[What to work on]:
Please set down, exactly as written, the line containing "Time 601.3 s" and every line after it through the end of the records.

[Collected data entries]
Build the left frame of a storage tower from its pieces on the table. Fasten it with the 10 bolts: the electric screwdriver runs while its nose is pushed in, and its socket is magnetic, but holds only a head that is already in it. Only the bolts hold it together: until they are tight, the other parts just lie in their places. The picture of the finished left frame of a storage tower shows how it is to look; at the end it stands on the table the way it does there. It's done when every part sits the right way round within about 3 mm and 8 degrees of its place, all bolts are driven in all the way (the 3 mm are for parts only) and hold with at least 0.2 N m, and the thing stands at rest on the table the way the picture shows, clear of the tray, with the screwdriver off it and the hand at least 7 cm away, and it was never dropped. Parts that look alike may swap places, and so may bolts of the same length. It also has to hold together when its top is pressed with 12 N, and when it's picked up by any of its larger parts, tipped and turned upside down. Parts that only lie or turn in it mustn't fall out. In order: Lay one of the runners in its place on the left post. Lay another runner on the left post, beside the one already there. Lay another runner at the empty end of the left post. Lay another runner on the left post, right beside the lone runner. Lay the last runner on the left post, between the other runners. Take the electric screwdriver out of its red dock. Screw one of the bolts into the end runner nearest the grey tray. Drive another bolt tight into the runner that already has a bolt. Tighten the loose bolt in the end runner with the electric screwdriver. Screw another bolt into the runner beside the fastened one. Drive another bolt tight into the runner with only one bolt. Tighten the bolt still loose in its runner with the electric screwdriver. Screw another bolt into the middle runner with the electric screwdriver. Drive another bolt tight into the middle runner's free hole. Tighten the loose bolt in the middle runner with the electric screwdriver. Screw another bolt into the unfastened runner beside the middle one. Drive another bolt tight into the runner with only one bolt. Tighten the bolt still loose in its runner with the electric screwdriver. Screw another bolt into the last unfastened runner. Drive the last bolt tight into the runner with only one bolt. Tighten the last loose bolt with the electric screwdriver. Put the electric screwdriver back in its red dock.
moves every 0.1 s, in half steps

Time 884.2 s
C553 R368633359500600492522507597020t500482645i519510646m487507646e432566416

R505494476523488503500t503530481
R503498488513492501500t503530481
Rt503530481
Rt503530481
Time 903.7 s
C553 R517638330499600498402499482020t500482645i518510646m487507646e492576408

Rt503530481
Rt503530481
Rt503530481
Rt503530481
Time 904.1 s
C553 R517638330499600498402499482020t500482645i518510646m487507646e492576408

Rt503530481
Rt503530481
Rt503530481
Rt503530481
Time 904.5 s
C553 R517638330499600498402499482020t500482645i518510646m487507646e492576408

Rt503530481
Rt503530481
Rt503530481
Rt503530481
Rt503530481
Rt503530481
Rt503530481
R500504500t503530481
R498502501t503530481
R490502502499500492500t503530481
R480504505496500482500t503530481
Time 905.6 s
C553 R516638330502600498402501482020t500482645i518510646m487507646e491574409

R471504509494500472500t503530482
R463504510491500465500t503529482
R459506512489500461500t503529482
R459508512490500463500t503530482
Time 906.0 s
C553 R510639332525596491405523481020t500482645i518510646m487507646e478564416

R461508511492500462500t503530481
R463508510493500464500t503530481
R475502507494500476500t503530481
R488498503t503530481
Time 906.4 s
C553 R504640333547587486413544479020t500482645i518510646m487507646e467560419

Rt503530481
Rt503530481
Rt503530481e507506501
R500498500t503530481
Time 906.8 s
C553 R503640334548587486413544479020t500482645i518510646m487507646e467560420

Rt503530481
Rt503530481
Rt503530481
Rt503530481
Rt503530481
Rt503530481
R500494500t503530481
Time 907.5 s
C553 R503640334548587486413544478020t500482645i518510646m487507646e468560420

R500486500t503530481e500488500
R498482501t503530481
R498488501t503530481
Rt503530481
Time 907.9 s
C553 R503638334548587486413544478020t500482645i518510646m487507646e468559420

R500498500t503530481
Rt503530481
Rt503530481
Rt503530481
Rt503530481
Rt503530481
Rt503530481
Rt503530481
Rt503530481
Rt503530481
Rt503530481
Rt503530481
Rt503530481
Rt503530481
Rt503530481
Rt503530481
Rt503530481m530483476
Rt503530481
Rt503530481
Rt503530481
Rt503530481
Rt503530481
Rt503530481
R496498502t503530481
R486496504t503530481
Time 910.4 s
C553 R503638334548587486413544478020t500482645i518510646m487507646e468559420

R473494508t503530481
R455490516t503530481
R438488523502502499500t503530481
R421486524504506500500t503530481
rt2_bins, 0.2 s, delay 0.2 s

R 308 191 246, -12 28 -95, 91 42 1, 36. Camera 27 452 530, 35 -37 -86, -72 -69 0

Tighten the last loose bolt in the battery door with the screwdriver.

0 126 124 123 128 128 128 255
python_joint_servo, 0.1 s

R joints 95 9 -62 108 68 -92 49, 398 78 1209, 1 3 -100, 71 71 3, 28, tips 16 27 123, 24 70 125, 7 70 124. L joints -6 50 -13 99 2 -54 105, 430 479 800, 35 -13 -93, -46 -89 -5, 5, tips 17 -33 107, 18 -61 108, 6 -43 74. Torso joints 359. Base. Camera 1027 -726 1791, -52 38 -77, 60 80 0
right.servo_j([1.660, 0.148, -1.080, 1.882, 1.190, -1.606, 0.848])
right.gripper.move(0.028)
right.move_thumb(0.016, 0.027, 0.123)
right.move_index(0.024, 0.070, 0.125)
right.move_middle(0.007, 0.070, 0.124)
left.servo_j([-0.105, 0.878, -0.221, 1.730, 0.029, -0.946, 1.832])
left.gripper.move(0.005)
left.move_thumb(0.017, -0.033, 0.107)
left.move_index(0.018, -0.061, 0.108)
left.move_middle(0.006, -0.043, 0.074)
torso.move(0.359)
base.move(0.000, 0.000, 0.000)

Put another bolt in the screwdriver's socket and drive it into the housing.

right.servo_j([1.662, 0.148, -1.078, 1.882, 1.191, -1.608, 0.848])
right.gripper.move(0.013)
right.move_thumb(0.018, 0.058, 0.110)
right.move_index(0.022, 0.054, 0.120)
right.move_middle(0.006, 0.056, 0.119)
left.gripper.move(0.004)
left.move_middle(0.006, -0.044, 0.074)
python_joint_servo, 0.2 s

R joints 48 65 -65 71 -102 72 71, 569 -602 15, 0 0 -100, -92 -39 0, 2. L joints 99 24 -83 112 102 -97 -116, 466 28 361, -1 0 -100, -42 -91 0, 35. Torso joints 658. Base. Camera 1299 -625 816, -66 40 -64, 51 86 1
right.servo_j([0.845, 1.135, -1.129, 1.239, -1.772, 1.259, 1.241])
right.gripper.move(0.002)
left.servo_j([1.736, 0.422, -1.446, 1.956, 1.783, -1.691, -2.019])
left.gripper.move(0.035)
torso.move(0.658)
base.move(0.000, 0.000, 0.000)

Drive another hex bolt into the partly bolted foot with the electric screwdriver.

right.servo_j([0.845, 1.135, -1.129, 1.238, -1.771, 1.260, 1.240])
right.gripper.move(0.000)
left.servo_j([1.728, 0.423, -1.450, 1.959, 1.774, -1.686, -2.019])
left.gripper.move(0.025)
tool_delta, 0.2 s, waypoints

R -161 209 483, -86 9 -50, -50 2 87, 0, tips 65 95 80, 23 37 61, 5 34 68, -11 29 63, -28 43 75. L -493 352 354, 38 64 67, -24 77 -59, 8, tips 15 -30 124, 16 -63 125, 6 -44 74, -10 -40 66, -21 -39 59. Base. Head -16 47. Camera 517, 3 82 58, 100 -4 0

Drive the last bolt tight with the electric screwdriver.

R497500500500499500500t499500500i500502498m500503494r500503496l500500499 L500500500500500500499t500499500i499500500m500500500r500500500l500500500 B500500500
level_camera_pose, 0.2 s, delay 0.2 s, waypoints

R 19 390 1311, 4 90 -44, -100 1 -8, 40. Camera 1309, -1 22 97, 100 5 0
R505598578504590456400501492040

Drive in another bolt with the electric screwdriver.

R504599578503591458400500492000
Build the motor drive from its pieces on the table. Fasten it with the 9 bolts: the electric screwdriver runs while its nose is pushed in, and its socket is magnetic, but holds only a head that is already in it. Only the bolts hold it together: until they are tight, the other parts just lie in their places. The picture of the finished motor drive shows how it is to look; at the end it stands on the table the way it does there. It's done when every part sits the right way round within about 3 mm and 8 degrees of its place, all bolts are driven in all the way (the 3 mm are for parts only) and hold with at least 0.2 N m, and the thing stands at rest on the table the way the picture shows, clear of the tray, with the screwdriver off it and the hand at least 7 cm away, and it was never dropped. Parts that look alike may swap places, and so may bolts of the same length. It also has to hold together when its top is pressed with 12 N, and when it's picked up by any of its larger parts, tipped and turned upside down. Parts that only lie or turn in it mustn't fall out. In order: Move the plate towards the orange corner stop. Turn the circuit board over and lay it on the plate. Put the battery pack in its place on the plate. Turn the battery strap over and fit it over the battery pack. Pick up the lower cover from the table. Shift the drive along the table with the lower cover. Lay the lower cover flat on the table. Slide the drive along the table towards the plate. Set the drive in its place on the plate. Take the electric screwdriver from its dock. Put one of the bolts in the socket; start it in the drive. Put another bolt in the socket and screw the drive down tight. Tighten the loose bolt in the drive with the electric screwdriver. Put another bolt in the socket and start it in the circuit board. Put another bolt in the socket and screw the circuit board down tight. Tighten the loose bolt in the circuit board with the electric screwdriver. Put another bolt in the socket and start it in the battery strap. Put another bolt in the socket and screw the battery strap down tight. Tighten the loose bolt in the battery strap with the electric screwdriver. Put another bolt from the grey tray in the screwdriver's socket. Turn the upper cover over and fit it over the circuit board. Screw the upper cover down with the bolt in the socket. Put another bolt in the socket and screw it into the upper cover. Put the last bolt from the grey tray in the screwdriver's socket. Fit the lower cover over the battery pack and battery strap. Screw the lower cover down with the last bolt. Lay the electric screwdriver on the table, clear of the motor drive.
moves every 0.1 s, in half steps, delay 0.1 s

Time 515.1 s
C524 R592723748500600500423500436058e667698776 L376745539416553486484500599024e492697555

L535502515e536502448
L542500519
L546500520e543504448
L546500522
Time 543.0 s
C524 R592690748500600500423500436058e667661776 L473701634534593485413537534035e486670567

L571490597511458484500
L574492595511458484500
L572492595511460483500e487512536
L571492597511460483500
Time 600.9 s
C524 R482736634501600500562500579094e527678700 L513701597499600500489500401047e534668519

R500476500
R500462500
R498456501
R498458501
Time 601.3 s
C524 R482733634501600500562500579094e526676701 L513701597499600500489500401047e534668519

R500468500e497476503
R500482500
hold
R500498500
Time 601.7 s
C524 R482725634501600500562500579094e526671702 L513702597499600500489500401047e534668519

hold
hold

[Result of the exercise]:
Time 601.3 s
C524 R482733634501600500562500579094e526676701 L513701597499600500489500401047e534668519

R500468500e497476503
R500482500
hold
R500498500
Time 601.7 s
C524 R482725634501600500562500579094e526671702 L513702597499600500489500401047e534668519

hold
hold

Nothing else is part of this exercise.